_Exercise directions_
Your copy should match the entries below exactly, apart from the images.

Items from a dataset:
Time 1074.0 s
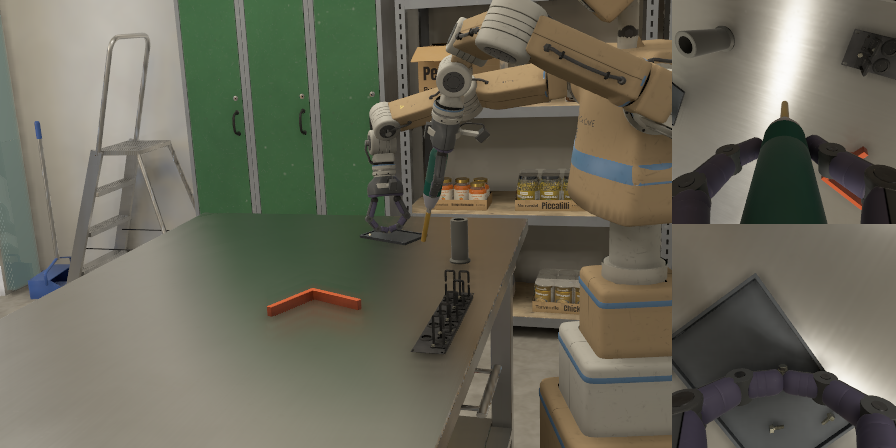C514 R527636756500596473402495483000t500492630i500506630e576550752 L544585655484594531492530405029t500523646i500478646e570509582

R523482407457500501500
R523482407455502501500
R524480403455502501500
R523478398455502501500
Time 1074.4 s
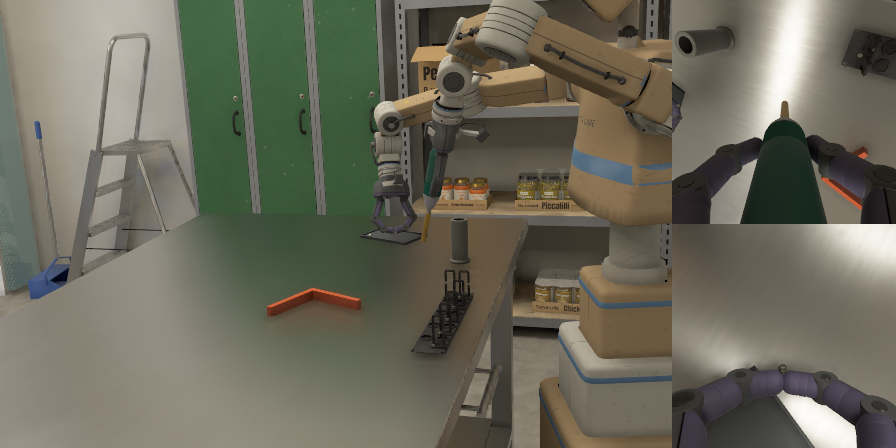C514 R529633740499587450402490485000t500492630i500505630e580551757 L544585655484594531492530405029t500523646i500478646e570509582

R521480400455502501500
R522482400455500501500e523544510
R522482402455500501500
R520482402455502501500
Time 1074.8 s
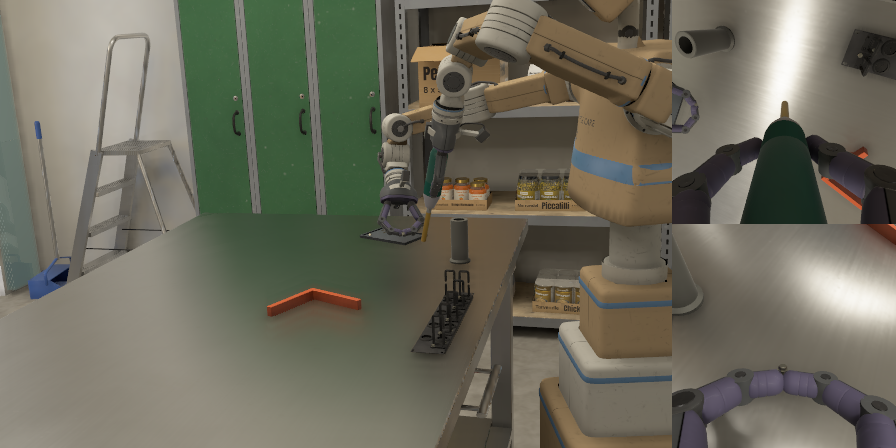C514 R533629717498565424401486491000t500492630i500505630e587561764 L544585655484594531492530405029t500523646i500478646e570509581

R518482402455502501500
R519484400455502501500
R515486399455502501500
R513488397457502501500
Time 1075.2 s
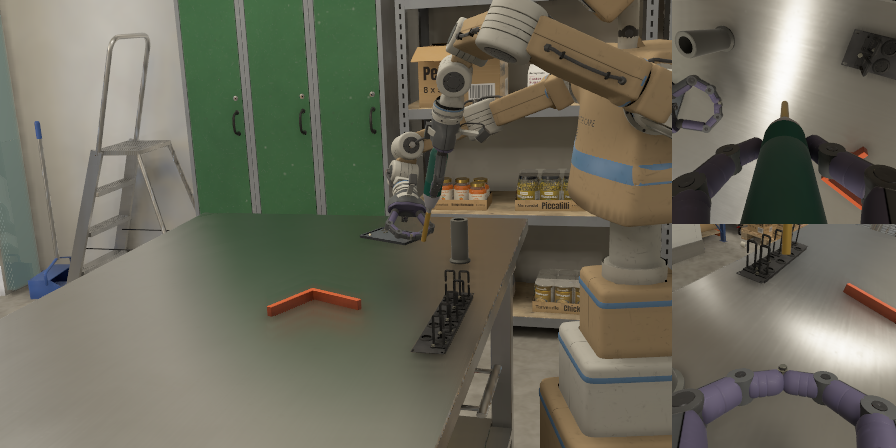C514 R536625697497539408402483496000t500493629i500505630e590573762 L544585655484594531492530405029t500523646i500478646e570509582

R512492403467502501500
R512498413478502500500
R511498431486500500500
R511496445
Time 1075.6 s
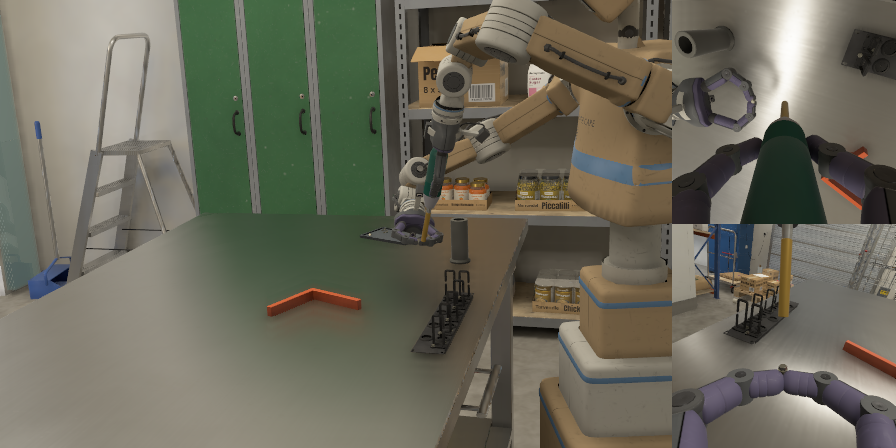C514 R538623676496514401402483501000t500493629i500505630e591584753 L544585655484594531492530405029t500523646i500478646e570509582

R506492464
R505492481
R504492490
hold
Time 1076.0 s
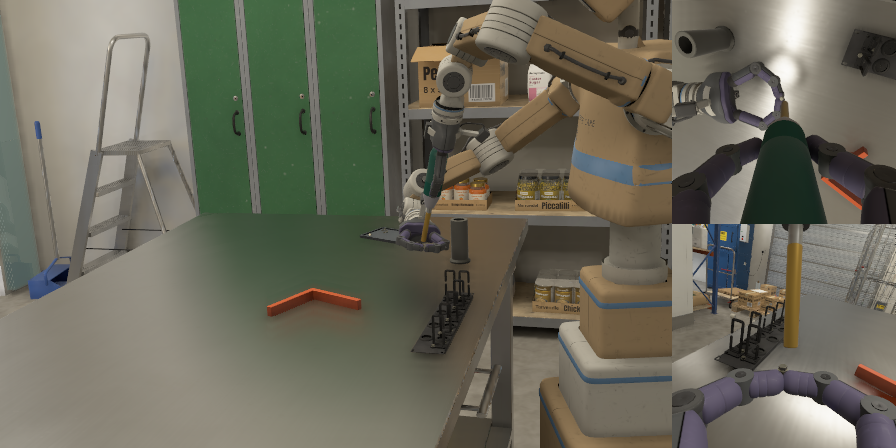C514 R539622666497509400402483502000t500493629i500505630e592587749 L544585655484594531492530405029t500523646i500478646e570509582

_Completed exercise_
Time 1074.0 s
C514 R527636756500596473402495483000t500492630i500506630e576550752 L544585655484594531492530405029t500523646i500478646e570509582

R523482407457500501500
R523482407455502501500
R524480403455502501500
R523478398455502501500
Time 1074.4 s
C514 R529633740499587450402490485000t500492630i500505630e580551757 L544585655484594531492530405029t500523646i500478646e570509582

R521480400455502501500
R522482400455500501500e523544510
R522482402455500501500
R520482402455502501500
Time 1074.8 s
C514 R533629717498565424401486491000t500492630i500505630e587561764 L544585655484594531492530405029t500523646i500478646e570509581

R518482402455502501500
R519484400455502501500
R515486399455502501500
R513488397457502501500
Time 1075.2 s
C514 R536625697497539408402483496000t500493629i500505630e590573762 L544585655484594531492530405029t500523646i500478646e570509582

R512492403467502501500
R512498413478502500500
R511498431486500500500
R511496445
Time 1075.6 s
C514 R538623676496514401402483501000t500493629i500505630e591584753 L544585655484594531492530405029t500523646i500478646e570509582

R506492464
R505492481
R504492490
hold
Time 1076.0 s
C514 R539622666497509400402483502000t500493629i500505630e592587749 L544585655484594531492530405029t500523646i500478646e570509582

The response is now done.